However, what the authors of that papers of yours do *not* mention is
that analyzing this incomplete dataset by using all the complete
*observations*, while better that using only complete *subjects*, might
still lead to biased estimates, and that debiasing them should involve
multiple imputations of missing data in incomplete *observations*. That
subject was well explored by Rubin (since the 80's IIRC), and involves
the specialized packages I mentioned yesterday ... or turning to
Bayesian estimation, which is a horse of an entirely different color.
Look up the 2nd edition of Rubin's book (ca 1998 IIRC) on the subject
for (much) better explanations.

To summarize :

Repeated-measures ANOVA : manually tractable, needs balanced datasets,
therefore forces you to ignore incomplete *subjects*. Obsolete (but
smart an historically important).

Mixed-model ANOVA : manually intractable, accepts unbalanced datasets
but does not allow for partial observations, therefore forces you to
ignore incomplete *observations*. Modern solution, but does not accounts
for possible bias due to missing data.

===== Your paper stops here (and I started here yesterday) =====

Multiple imputations + Mixed-model ANOVA : allows you to use all
available information, estimates the loss of information incurred by
missing data and attempts to make up for it.
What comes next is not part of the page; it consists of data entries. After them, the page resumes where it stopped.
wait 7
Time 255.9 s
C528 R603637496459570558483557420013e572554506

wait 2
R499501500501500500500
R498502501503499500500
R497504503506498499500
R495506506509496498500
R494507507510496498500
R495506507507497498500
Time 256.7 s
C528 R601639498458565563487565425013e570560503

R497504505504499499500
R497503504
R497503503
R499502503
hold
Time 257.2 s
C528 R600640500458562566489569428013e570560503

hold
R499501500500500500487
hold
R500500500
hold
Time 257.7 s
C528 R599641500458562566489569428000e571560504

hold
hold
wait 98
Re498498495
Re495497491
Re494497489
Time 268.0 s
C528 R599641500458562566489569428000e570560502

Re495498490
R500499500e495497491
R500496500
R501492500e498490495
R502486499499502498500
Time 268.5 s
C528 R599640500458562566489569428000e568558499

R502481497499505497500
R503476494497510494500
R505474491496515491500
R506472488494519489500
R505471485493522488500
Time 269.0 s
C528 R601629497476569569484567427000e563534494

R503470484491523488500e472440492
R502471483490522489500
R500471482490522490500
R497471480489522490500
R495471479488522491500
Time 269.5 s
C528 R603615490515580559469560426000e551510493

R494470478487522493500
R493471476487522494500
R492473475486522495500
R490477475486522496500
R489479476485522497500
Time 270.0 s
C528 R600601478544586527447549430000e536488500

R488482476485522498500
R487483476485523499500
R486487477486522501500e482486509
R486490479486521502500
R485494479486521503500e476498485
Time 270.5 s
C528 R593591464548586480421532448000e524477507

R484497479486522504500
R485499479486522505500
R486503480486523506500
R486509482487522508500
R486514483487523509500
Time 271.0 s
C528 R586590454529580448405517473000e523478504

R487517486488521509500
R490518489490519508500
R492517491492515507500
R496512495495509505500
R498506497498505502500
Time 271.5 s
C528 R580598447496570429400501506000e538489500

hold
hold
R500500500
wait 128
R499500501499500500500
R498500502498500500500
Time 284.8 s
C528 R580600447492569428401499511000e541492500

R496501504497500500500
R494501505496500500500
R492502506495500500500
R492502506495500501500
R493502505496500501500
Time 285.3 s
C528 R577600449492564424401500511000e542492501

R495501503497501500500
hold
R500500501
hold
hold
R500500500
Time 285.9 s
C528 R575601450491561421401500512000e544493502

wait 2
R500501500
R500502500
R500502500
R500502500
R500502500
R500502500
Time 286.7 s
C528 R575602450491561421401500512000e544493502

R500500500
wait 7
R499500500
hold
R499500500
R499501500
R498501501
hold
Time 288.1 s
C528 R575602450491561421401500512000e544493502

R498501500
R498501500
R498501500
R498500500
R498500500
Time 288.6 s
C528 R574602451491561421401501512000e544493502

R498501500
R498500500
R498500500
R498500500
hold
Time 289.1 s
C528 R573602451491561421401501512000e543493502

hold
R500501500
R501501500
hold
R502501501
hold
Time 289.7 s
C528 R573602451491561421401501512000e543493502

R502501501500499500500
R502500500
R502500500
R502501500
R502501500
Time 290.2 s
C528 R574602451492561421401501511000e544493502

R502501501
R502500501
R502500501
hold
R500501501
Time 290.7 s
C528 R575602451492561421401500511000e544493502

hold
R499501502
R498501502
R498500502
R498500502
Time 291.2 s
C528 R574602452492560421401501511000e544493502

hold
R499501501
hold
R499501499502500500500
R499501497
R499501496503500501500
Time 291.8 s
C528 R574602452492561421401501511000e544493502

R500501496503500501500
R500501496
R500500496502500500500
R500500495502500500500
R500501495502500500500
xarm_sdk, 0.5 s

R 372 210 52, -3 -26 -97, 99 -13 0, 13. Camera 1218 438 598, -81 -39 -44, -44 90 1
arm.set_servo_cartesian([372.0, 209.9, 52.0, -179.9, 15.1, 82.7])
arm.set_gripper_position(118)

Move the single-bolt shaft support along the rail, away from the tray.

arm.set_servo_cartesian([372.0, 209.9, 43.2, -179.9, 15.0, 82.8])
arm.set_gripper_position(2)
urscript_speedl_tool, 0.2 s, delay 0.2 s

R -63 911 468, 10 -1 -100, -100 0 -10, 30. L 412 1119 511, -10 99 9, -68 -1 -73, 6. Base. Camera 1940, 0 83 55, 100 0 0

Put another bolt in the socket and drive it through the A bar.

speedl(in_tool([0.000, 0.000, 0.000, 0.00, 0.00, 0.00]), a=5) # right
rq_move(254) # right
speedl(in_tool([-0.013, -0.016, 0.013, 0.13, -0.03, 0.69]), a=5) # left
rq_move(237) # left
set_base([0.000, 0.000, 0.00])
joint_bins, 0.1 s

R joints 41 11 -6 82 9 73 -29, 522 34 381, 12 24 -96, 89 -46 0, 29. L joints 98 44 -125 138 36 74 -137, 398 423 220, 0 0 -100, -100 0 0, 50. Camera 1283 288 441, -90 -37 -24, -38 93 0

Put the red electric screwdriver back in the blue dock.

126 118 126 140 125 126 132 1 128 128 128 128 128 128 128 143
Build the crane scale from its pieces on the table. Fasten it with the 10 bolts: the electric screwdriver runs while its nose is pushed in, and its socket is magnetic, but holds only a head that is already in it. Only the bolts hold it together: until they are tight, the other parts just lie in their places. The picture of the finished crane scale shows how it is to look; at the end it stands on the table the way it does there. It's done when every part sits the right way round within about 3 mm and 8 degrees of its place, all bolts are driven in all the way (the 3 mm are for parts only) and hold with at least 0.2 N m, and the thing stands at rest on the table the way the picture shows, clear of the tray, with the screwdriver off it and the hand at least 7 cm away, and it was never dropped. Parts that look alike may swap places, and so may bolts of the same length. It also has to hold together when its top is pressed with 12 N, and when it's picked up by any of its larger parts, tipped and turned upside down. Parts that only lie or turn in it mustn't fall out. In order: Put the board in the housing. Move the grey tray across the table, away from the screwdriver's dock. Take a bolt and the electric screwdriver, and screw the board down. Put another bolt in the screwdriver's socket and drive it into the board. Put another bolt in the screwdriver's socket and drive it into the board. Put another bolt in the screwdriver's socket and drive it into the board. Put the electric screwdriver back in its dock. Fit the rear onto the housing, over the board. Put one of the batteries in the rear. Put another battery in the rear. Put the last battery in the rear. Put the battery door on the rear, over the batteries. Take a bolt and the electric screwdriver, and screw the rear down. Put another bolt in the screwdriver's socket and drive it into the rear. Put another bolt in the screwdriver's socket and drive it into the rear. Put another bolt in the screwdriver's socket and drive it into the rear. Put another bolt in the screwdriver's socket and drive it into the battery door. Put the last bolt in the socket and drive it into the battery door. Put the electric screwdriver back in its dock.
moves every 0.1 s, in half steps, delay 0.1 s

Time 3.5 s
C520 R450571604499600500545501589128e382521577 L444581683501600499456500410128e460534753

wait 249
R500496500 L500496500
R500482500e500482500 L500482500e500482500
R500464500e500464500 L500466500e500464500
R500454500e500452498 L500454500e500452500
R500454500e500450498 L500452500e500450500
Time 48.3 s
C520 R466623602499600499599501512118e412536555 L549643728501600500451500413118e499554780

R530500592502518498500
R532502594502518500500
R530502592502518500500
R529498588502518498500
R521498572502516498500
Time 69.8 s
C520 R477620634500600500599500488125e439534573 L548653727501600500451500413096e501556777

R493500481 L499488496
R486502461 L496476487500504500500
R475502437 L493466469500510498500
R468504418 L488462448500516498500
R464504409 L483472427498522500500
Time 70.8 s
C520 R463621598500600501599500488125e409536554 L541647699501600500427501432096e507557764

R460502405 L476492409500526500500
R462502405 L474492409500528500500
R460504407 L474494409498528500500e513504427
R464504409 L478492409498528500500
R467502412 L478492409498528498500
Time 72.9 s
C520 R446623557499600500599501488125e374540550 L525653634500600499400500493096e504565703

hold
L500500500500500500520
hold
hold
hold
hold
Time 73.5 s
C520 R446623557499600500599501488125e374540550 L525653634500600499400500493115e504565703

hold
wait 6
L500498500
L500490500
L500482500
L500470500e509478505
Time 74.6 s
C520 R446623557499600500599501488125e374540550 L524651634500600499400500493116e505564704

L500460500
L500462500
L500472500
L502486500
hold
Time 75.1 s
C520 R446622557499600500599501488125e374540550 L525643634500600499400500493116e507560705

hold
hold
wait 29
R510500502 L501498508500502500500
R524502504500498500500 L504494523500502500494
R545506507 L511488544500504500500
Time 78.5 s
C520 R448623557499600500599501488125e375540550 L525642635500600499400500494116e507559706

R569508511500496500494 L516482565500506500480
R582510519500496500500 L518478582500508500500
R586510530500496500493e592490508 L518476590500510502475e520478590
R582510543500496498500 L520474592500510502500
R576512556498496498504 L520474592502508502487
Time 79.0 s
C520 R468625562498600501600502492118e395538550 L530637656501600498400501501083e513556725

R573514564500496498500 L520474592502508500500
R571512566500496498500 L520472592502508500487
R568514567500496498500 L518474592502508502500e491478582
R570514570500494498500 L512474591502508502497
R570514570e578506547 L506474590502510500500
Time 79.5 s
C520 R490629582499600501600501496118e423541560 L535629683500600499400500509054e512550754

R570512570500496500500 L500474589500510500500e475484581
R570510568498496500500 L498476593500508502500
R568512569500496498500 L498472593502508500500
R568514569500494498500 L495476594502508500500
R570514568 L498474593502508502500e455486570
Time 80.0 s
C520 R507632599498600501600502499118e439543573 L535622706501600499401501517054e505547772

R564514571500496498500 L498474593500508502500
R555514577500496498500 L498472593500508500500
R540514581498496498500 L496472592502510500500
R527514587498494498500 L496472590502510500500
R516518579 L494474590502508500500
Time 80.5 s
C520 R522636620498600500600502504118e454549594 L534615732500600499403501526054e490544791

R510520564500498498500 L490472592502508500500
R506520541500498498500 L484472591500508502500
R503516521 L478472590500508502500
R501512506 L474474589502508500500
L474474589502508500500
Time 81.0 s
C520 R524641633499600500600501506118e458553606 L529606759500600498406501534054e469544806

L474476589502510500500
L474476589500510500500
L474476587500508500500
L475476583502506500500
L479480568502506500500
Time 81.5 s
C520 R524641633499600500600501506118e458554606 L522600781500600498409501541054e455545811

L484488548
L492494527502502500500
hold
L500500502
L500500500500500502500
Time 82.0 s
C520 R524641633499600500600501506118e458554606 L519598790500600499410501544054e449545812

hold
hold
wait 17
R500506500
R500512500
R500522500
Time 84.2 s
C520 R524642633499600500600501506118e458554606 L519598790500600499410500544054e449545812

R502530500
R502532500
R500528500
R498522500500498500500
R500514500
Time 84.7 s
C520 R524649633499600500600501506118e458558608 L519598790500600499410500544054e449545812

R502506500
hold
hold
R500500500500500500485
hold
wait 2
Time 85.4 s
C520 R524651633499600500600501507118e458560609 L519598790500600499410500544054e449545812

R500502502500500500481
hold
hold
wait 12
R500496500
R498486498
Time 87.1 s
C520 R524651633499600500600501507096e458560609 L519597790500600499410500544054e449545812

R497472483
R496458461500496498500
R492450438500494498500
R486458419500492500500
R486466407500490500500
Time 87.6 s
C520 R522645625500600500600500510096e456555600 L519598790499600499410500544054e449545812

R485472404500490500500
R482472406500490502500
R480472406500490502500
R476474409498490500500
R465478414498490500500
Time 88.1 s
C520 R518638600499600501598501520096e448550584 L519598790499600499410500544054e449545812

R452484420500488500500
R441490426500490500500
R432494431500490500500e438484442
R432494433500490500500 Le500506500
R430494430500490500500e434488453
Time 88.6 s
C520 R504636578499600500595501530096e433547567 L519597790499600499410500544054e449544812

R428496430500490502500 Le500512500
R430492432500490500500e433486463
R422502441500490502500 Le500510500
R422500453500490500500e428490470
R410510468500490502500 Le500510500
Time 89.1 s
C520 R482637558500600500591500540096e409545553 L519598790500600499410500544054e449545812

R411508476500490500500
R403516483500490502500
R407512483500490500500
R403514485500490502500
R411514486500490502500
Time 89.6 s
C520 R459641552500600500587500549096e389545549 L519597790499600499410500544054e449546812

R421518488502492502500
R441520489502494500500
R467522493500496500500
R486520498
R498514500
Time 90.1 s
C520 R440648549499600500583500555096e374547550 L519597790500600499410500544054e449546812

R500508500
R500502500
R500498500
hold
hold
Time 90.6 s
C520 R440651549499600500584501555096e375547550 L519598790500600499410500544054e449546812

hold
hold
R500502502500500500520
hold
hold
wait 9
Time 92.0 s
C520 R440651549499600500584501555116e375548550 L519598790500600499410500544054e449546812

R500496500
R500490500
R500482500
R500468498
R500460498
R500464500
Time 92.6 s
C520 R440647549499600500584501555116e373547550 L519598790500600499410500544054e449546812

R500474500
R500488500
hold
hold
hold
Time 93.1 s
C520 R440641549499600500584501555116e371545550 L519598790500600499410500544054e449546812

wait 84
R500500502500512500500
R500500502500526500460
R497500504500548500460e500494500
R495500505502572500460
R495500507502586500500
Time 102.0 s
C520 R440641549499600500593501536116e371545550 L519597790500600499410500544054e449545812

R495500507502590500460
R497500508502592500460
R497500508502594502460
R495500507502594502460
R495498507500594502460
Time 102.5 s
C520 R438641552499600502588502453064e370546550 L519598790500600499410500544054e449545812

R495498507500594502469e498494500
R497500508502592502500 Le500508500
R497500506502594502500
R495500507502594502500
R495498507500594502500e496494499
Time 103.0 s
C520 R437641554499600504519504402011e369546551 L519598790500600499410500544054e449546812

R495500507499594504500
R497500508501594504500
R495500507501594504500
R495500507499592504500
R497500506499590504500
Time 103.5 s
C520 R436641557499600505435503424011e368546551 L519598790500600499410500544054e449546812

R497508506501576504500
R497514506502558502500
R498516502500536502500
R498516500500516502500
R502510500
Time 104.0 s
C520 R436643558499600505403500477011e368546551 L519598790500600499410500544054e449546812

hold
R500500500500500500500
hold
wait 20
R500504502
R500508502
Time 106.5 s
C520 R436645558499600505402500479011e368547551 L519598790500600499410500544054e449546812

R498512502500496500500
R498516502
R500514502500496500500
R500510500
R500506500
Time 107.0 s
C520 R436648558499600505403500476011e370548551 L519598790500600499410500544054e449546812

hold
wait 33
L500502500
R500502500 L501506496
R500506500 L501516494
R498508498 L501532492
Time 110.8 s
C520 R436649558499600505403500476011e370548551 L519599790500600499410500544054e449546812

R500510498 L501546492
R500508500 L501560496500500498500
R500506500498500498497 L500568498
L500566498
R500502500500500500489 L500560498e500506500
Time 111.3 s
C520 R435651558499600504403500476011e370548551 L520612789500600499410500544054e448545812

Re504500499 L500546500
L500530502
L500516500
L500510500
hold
Best frequentist
(classical) solution, needs specialized software, and might require
special modeling efforts of the missing-data mechanism if "missing at
random" is not "obviously" reasonable.

Bayesian modeling : requires serious efforts to model both the
phenomenon of interest, its covariates and possibly the missing-data
mechanism and a priori information, needs some awareness of the
computational difficulties (not always solvable), current tools not yet
perfected, but is (theoretically) the best possible solution since it
attempts to model the joint distribution of all data, including their
missingness. The answers it leads to (distributions, credible intervals,
Bayes factors, probabilities) have intuitive meanings, quite different
of "frequentist" confidence intervals and p-values, and might not (yet)
be accepted in some circles insisting, for example, on hypothesis
testing.

HTH,

						Emmanuel Charpentier

PS : since "manual" algorithms are out of practical use since the end of
the 70s and the inception of what was then called "personal computers",
I'm a bit surprised that a paper published in 2004 still invokes that
issue... Is your domain special (or especially conservative) ?